Jeremy ran a 3-epoch experiment, and the accuracy after the second epoch was lower than after the first one. The third epoch got the best result, though. Could anyone explain to me why the accuracy decreased after the second epoch?

Let me take a stab at this, in very basic terms (I’m only on lesson 2)…

Each epoch runs through the entire dataset that you’re “fitting” the model for. During this process you’re trying to get the best weights/parameters. This is the optimization part (e.g. stochastic gradient descent), as an example in lesson 2, where Jeremy showed the animated linear model, the line (model) getting closer and closer to the dotted line (actuals).

The accuracy changes because as the model is being fit through each epoch, adjustments are made in order to try to “improve” the model. Sometimes it gets better and sometimes it gets worse, but another iteration happens, it learns, readjusts and tries to improve - something to do with partial derivatives :slight_smile:

If you went through 30 instead of 3 epochs you’ll see similar results but should be improving overall. Check out the wiki below for a much better answer on SGD.

Hope that helps a little.

http://wiki.fast.ai/index.php/Lesson_2_Notes#Gradient_Descent

1 Like

Thanks Jason, very useful.

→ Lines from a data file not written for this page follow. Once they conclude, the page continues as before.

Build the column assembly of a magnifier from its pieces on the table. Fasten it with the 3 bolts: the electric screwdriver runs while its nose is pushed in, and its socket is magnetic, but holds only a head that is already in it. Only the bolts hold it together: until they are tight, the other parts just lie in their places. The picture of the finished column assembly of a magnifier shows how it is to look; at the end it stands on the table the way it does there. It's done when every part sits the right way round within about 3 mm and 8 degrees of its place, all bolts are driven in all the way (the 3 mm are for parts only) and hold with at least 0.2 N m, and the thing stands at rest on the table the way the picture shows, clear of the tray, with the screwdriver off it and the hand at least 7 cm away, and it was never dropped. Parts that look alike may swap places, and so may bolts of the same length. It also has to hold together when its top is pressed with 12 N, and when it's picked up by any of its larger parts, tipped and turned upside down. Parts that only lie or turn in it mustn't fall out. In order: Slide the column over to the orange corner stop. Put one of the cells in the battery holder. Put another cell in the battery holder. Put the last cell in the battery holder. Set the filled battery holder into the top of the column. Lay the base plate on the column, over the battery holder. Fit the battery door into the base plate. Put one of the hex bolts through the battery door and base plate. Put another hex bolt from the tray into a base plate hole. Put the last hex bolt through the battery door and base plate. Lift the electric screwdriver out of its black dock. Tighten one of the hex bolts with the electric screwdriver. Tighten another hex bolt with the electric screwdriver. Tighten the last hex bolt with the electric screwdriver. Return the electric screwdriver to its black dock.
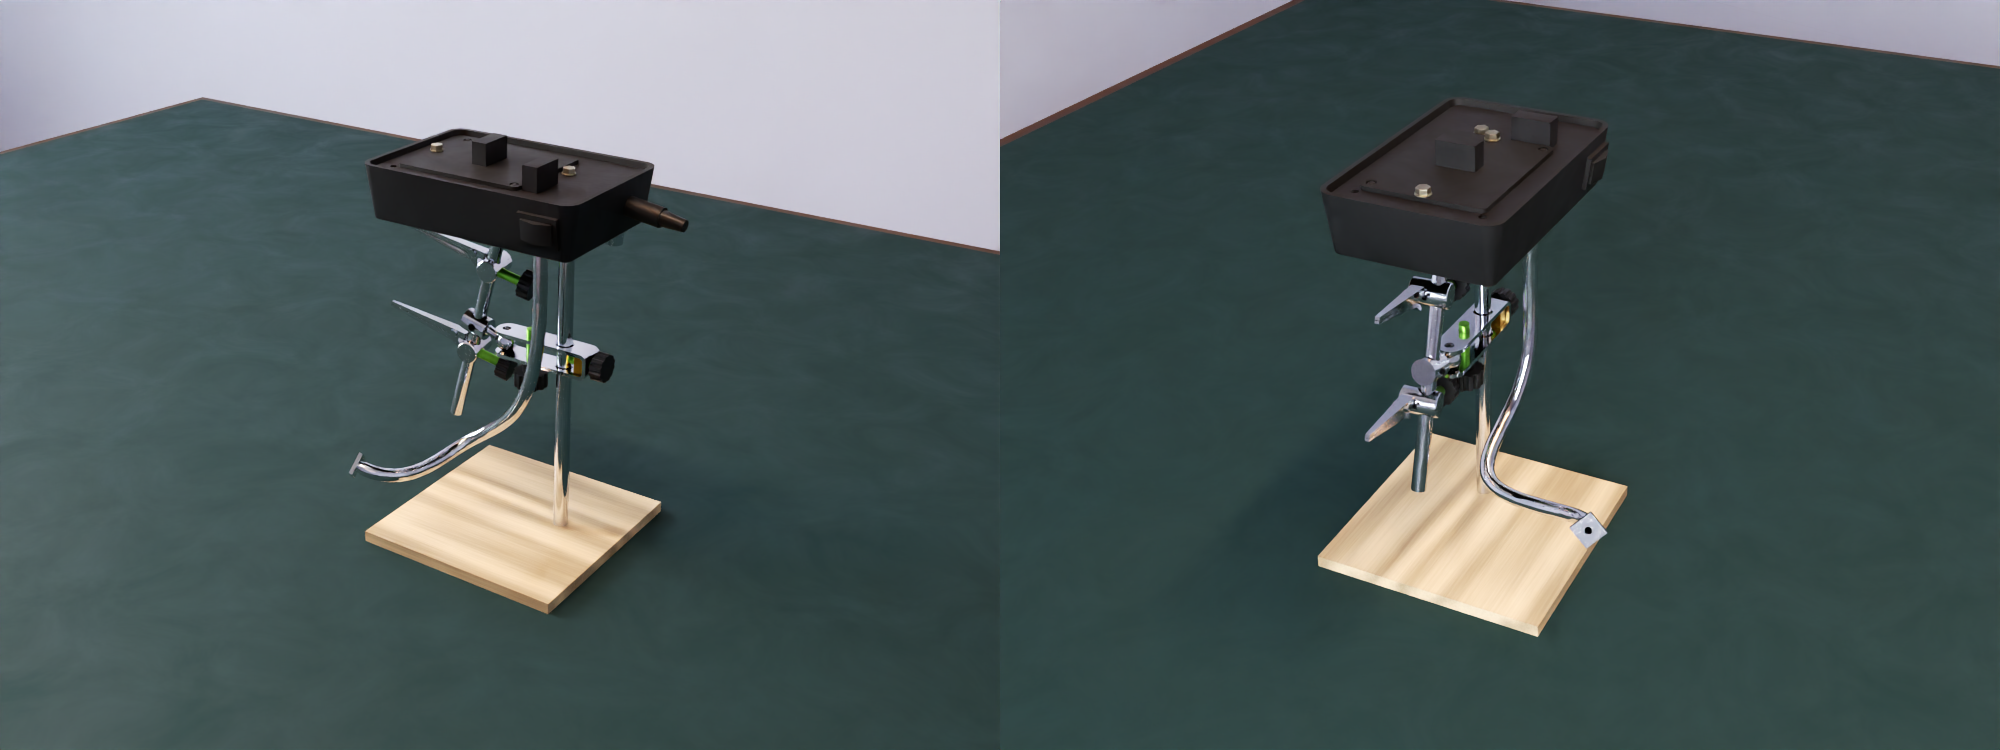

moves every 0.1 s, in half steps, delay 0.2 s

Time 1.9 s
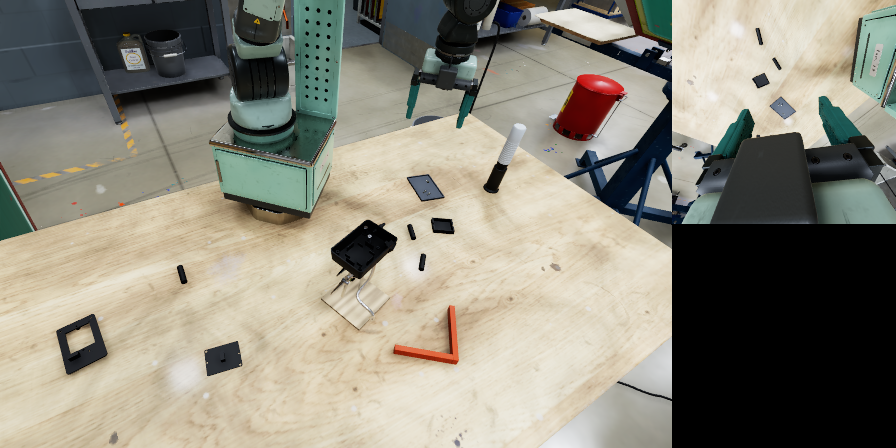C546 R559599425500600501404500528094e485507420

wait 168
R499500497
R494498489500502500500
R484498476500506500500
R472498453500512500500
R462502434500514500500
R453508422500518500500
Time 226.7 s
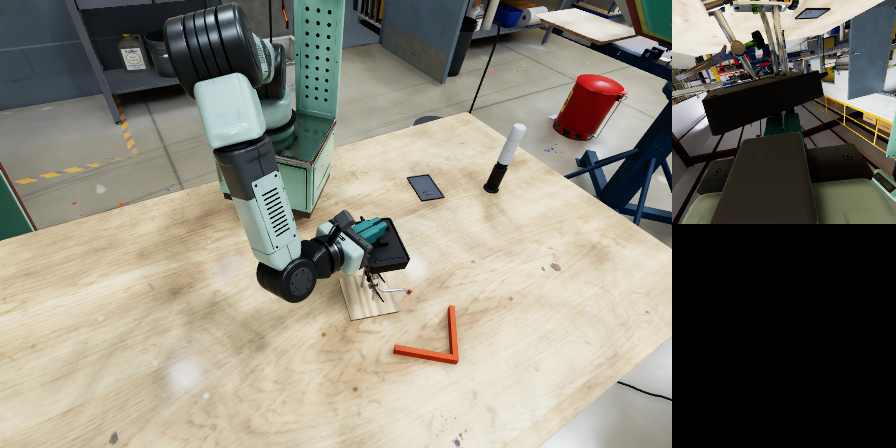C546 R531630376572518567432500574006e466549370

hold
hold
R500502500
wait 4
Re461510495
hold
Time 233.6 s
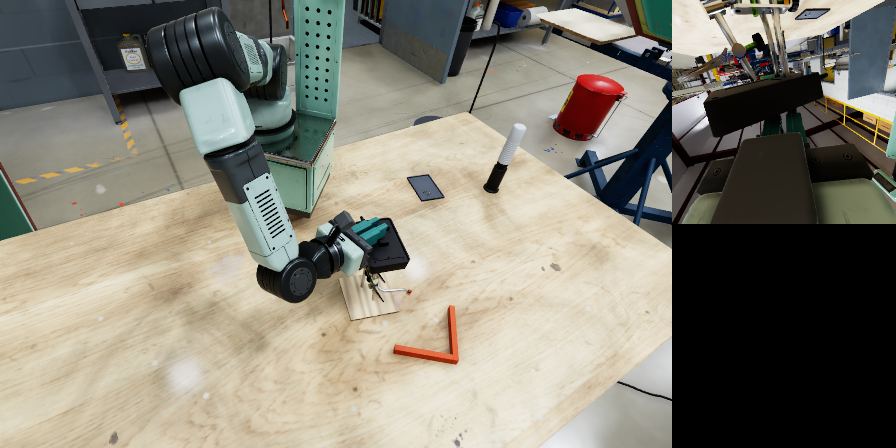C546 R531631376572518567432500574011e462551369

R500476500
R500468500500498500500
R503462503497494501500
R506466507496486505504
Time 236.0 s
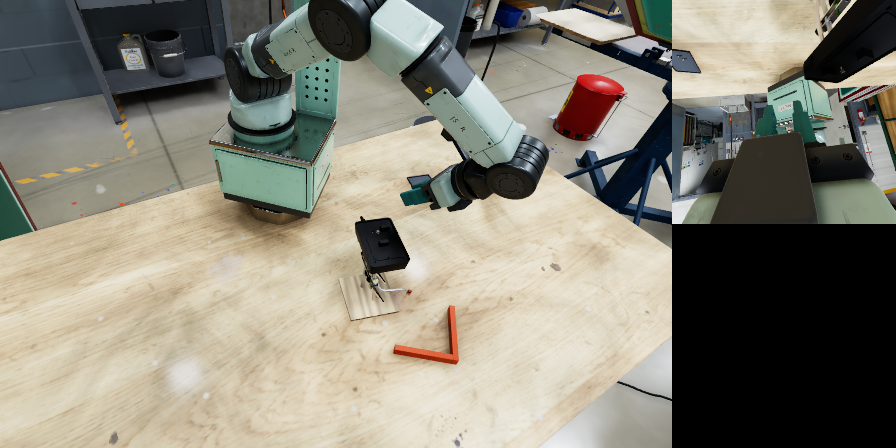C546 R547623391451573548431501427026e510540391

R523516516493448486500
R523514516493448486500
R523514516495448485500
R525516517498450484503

So adding more epochs does not necessarily mean obtaining better resullts at each iteration, but in the overall accuracy after all the iterations instead.

I keep getting a memory error message on the following line:

trn_data = get_data(path+‘train’)

The same line corresponding to validation files works fine. This is the error I get:


MemoryError Traceback (most recent call last)
in ()
----> 1 trn_data = get_data(path+‘train’)

/home/username/courses/deeplearning1/nbs/utils.pyc in get_data(path, target_size)
135 def get_data(path, target_size=(224,224)):
136 batches = get_batches(path, shuffle=False, batch_size=1, class_mode=None, target_size=target_size)
–> 137 return np.concatenate([batches.next() for i in range(batches.nb_sample)])
138
139

MemoryError:

It looks like numpy is running out of memory when concatenating the batches. I’m working on a computer with 16 GB of RAM and a GTX 970 graphic card. Any ideas?

@Estiui, 16GB Ram won’t be sufficient when calling get_data. Even 60GB RAM p2 instance was not sufficient for me. You can add large amount of swap and try.